What a Difference 4 Months Make: My Unnerving Search for the Good
I leaned with my elbows against my porch, looking up at the stars that had barely been there the previous month, the cold March wind whipping my chest and face, a surprise freeze after nearly-Spring weather. I thought about tomorrow. I couldn’t see it.
I couldn’t see any of the days that rolled out before me. All I could see was that sky.
For years, I could see my future. For two of them, it was even the future I wanted: adventure and travel and new shades of green; a home and kids and dogs; love and touch. For the rest of the years, I could still see my future, and though it wasn’t what I wanted, it was there and it was predictable and it was mine. It was something to look at and something to wait for.
Now, the future — the next minute, even — looked like nothing. Not empty, necessarily, but blank. Unpainted. Completely unknown. It was somewhat threatening, but not mostly. Mostly it was filled with good.
Four months before my life changed forever, I had decided to only put one foot in front of the other if it was for the sake of following the good. The next good thing, which would lead me to the next and the next. I did it most days. Sometimes my head turned in on itself and everything was scrambled and sad, but mostly I led myself in the right direction.
The thing they don’t tell you about following the good is that sometimes that means choosing the bad.
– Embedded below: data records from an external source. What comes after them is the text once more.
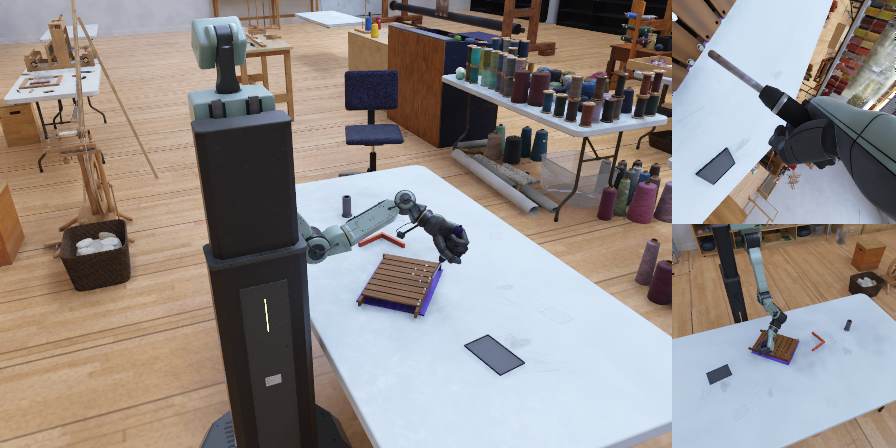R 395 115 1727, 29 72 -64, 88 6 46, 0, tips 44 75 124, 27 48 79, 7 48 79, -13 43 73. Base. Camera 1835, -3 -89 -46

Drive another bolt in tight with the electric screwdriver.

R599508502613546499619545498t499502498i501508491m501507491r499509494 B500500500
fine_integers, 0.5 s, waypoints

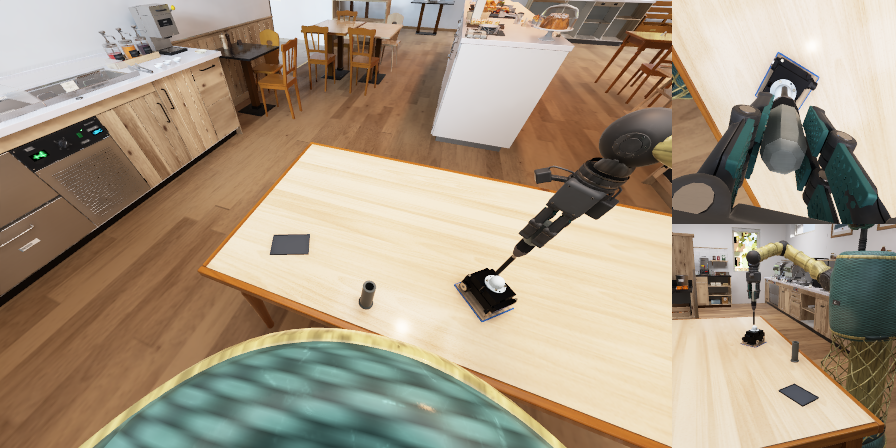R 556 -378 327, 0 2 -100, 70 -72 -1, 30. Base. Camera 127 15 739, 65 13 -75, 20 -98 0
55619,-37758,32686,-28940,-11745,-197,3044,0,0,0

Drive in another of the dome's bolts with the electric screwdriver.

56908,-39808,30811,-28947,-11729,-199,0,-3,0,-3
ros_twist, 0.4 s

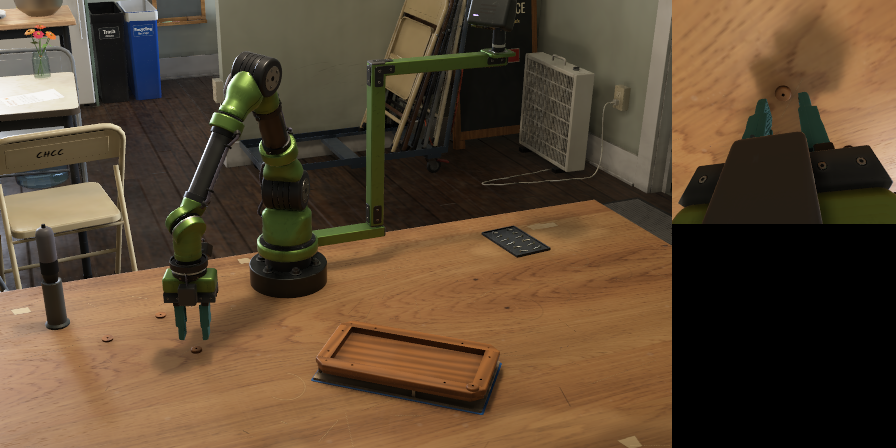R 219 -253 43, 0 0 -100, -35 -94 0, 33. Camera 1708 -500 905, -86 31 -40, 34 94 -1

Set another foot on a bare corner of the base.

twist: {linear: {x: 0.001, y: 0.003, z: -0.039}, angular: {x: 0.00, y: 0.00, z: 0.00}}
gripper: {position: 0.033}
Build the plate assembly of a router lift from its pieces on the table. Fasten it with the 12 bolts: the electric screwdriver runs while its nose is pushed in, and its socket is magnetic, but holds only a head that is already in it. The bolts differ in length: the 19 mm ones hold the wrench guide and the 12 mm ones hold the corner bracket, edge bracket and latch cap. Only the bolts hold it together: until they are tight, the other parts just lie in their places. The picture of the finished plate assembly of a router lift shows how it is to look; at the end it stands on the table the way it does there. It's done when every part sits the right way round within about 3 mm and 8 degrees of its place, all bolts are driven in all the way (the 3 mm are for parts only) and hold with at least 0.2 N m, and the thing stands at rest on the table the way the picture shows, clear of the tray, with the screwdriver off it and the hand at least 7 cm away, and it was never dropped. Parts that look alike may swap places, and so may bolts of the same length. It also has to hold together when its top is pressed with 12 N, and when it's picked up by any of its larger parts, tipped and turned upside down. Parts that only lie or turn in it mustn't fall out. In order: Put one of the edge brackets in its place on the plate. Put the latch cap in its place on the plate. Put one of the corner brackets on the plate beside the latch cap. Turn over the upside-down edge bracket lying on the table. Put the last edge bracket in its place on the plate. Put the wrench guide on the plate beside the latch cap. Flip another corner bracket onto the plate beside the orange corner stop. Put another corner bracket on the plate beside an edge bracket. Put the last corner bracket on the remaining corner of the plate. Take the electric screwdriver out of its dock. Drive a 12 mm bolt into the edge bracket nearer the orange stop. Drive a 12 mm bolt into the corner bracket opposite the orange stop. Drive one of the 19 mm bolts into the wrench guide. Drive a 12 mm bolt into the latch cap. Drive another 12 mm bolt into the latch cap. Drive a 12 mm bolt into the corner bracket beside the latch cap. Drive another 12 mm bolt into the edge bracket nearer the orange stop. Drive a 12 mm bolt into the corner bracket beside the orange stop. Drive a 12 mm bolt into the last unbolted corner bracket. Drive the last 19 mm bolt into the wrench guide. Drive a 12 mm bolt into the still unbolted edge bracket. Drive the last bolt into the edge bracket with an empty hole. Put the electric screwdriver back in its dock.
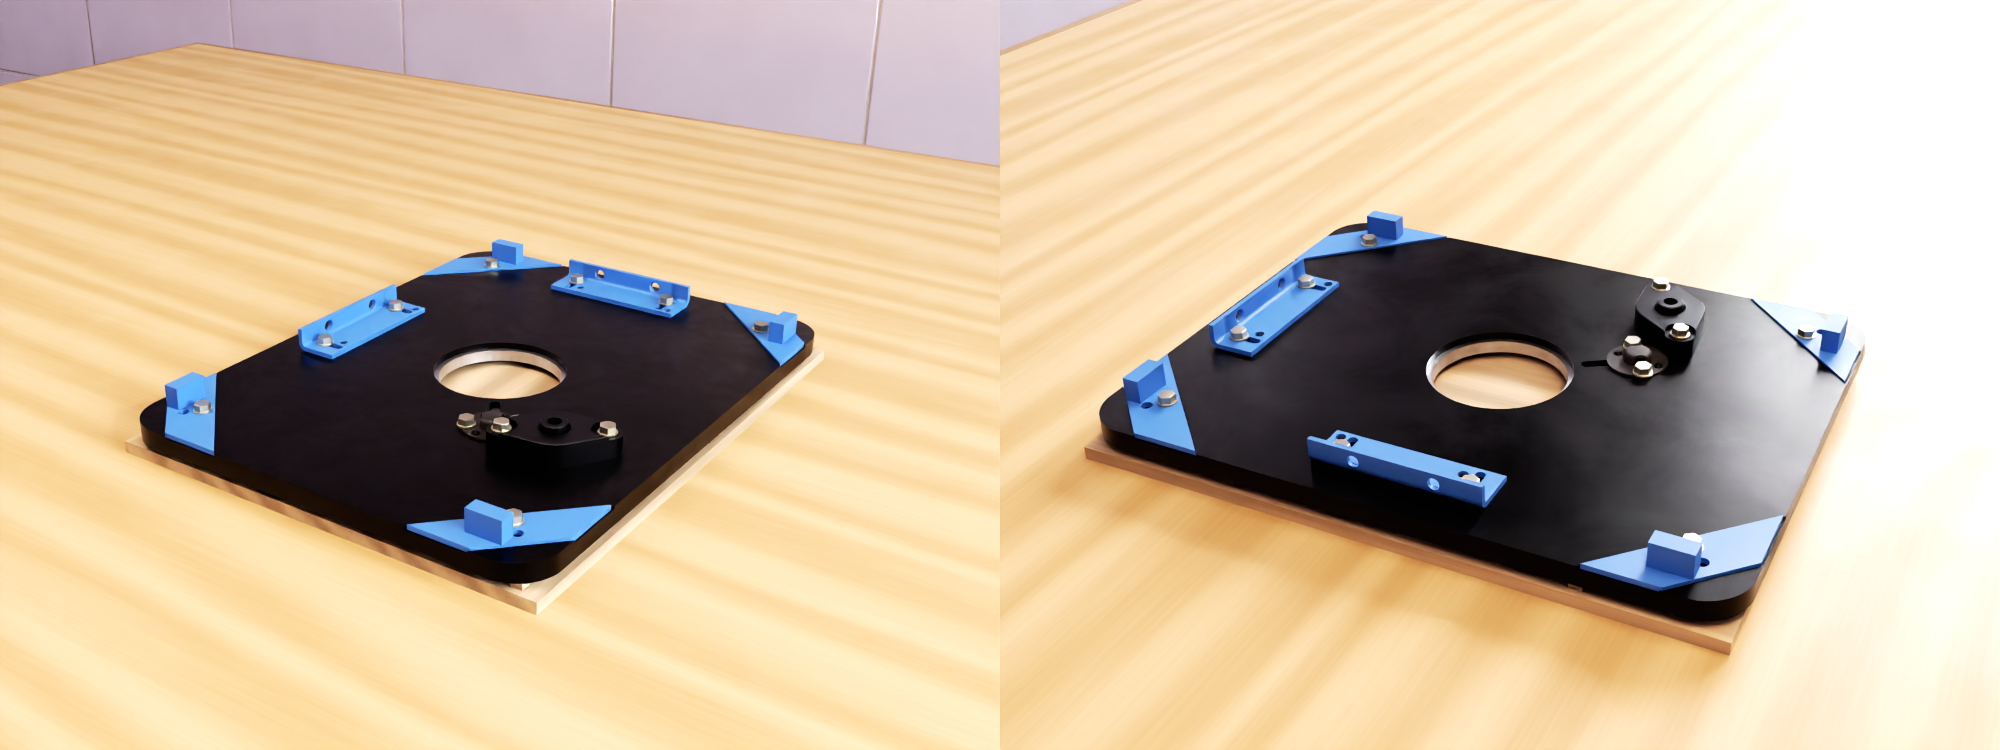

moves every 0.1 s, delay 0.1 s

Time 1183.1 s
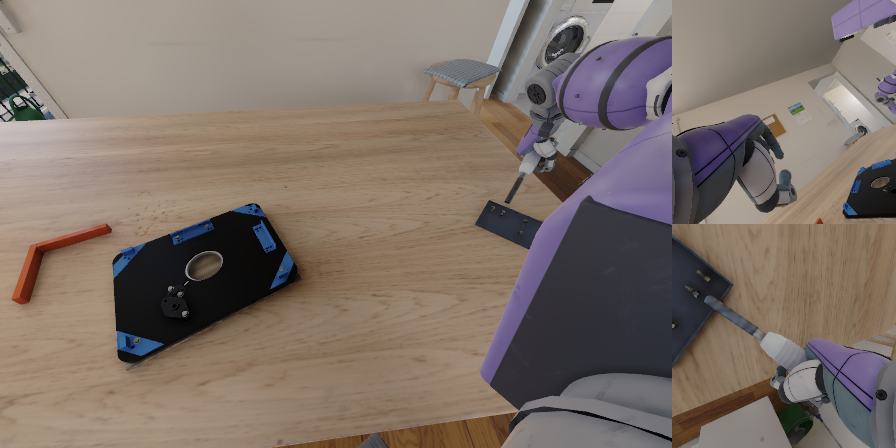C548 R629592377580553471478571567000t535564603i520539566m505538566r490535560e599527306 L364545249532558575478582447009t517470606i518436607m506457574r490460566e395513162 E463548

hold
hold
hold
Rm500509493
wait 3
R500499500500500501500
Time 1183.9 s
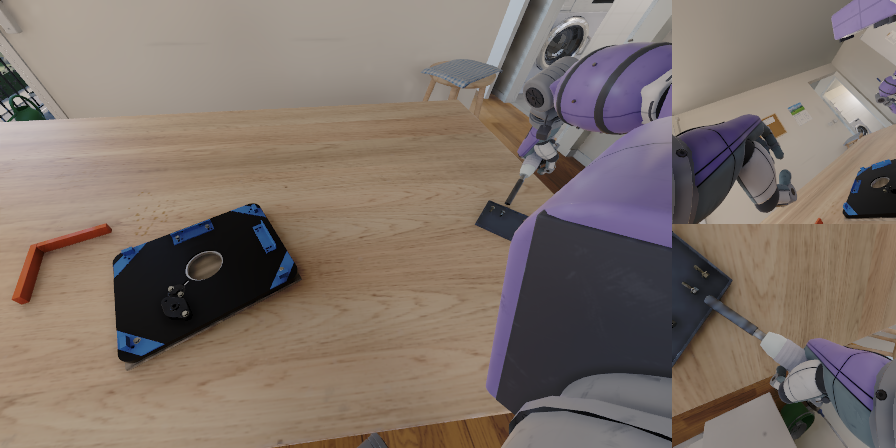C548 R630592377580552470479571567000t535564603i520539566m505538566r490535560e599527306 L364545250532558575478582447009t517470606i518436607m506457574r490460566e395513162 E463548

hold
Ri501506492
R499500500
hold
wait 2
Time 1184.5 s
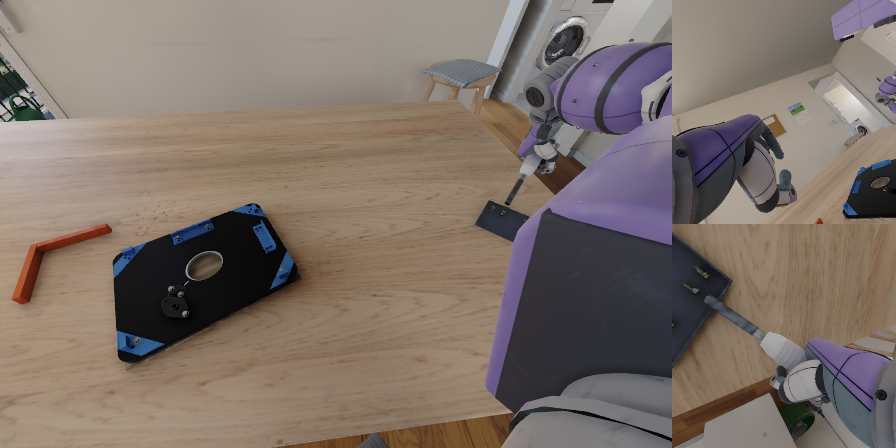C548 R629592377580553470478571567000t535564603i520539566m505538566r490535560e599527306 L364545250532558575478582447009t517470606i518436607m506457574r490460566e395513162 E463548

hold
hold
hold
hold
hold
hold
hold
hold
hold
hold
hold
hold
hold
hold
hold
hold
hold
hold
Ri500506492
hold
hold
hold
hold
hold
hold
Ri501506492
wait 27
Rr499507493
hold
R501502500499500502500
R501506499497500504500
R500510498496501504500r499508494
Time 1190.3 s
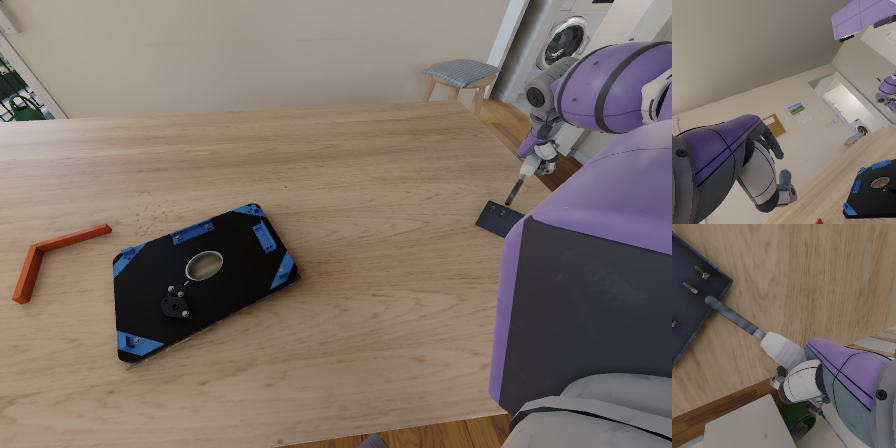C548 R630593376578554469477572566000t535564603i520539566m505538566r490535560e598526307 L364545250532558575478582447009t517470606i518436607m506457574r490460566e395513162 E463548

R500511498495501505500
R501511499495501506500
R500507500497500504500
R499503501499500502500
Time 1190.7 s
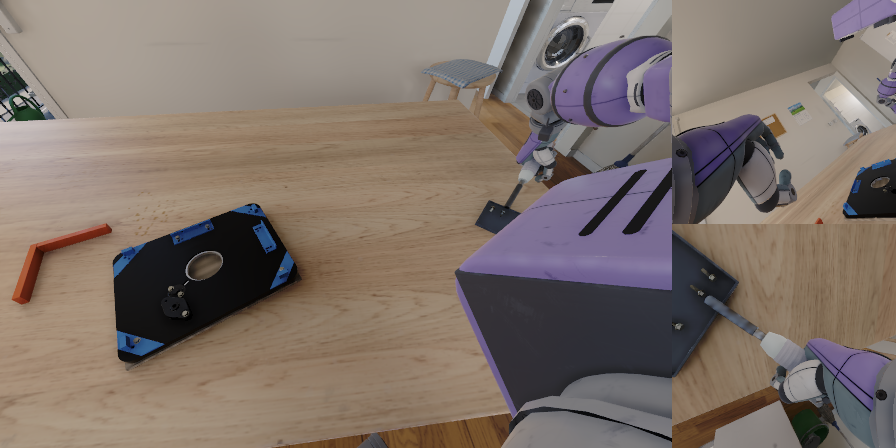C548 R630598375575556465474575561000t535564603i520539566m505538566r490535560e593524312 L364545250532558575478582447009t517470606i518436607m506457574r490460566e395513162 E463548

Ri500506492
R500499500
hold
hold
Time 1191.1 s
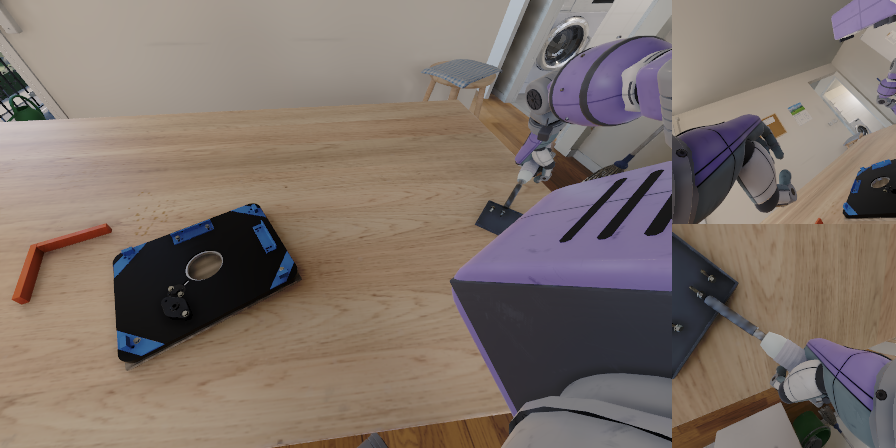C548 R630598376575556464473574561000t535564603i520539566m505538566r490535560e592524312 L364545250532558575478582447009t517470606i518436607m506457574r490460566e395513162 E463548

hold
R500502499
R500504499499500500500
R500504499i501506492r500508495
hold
Most people assume that a happy life means an easy one, but I’m not sure when those two things became linked. Sometimes the good is on the other side of the swamp. Not realizing that is what makes people settle. But “not bad” in no way equals good. And it never will.
For me, I decided to put my trust in a future and all of the things within in that I couldn’t see. There was no detail. There was just a haze of goodness. I knew I would lead myself there. I knew that if I left this guy, then the guy I’d been dreaming about would be within my reach. Maybe I’d already met him. Maybe I hadn’t. Maybe, even, he didn’t exist or I wouldn’t find him. All of those options were better than the relationship I was in, though. All of them were an unknown I could handle compared to a known that I couldn’t live with anymore.
The road to good twists. It’s pockmarked. It changes and it’s scary and, for me, the one word I’ve used to describe it is “strange.” Everything’s felt strange, as though I’m living my life in a mirror where most things are the same but slightly off and where I don’t really recognize anything fully. Perhaps that’s what life looks like when you’re moving forward.